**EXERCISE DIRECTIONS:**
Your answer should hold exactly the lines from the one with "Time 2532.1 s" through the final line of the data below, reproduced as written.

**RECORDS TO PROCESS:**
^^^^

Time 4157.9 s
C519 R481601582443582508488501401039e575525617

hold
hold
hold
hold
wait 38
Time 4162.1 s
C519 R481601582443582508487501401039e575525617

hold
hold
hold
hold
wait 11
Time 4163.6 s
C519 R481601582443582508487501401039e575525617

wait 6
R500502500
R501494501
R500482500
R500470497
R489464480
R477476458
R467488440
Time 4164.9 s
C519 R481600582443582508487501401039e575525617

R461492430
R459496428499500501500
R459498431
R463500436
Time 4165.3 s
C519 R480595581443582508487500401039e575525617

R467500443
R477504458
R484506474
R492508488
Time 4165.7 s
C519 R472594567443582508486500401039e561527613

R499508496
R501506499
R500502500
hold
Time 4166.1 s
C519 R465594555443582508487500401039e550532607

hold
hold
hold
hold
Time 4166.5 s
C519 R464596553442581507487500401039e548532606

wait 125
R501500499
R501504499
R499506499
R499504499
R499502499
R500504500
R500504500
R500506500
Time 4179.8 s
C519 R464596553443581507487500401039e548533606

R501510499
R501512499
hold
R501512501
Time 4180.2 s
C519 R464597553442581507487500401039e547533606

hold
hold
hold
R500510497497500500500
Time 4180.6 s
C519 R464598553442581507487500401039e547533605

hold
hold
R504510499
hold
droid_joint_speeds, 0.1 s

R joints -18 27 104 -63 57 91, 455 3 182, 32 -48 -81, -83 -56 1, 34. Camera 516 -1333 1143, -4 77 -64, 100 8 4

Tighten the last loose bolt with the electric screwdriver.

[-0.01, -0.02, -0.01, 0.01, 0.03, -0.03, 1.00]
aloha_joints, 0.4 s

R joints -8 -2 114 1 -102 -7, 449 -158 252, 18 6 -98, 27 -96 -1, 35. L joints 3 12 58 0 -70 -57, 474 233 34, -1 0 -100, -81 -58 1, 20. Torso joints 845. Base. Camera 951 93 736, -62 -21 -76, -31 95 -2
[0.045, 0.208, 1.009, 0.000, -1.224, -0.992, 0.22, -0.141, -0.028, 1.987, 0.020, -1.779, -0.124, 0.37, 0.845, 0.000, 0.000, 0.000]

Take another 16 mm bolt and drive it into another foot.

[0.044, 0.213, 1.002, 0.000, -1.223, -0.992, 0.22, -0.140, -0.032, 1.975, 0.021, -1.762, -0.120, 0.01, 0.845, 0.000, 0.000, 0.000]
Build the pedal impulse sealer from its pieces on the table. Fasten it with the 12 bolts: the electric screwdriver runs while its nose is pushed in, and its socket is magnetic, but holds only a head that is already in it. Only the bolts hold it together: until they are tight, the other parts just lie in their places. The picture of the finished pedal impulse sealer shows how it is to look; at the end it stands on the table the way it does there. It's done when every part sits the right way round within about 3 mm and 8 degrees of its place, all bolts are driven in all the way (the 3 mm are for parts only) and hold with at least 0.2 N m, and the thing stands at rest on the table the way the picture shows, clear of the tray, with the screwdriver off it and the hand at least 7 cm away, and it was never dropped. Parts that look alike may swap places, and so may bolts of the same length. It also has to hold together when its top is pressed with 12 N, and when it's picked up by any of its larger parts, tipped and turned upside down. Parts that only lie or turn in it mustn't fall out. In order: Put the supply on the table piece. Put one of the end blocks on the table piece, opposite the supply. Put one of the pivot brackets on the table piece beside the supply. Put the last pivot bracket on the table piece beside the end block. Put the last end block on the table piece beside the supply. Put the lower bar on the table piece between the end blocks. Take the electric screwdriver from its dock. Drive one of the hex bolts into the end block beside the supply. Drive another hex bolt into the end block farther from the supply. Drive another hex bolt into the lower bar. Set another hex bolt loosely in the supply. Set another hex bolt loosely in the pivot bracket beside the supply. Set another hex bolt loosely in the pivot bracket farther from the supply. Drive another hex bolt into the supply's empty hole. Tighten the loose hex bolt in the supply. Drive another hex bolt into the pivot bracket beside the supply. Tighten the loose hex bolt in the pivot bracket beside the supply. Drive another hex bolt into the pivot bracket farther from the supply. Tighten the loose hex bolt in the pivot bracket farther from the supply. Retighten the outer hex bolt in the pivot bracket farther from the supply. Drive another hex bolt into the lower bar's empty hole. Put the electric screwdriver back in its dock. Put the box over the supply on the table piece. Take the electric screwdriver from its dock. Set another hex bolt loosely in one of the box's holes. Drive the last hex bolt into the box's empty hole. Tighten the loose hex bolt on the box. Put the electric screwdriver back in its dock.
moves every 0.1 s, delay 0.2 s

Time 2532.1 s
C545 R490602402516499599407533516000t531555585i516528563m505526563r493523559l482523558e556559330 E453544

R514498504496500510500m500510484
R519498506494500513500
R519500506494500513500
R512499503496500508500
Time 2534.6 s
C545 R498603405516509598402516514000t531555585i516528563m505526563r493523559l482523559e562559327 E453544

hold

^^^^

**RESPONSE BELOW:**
Time 2532.1 s
C545 R490602402516499599407533516000t531555585i516528563m505526563r493523559l482523558e556559330 E453544

R514498504496500510500m500510484
R519498506494500513500
R519500506494500513500
R512499503496500508500
Time 2534.6 s
C545 R498603405516509598402516514000t531555585i516528563m505526563r493523559l482523559e562559327 E453544

hold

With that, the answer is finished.